Proferring solutions to the issue, she said: “The transport unit of the university must stand up to their responsibilities, they should have rules guiding the operations of these drivers in the university and if anybody flunks the rule, such a person should be punished.”
She continued by stating that the porous nature of Unizik is a major challenge to achieving that, as they don’t know who comes in or out of the universities.
She concluded by saying that she believes the university can go the extra mile to provide vehicles that will ply the school, as an income-generating revenue for them and in that way, they can control the drivers.
However, in an interview with a Keke driver within the school, he debunked the notion that all drivers drove recklessly, attributing overspeeding to newcomers who were unaware of the speed limit within the school as the people in charge of transportation only collect money from them without enlightening them.

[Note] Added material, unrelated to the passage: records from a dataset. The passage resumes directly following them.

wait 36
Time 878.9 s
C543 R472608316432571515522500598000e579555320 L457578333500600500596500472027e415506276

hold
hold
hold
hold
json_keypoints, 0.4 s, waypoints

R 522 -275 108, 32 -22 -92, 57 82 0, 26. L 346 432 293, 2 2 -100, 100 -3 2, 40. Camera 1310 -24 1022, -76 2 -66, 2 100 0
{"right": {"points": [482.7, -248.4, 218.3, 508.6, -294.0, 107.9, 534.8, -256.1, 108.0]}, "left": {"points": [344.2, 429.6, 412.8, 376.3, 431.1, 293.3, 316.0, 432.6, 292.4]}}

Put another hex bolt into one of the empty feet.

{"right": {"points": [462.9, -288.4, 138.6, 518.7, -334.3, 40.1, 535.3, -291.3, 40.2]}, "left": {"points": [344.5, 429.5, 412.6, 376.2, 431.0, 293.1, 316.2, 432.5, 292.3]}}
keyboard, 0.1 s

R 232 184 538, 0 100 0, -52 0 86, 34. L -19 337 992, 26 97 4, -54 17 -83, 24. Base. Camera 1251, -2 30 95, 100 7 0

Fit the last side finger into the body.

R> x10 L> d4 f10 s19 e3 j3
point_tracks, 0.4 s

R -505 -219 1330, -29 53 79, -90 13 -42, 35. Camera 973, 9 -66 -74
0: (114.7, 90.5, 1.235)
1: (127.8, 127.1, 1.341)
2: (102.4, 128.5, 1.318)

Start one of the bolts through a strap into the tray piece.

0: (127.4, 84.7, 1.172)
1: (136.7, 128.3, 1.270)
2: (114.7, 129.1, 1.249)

He ended by admonishing the transport unit to properly control these drivers and stated that a driver on seeing a fellow driver over speeding should caution him rather than compete with him as drivers tend to adhere to themselves.
After receiving the view of the people, it is without doubt that careless driving is a major problem in the school and calls for the authorities’ intervention in restoring orderliness among drivers.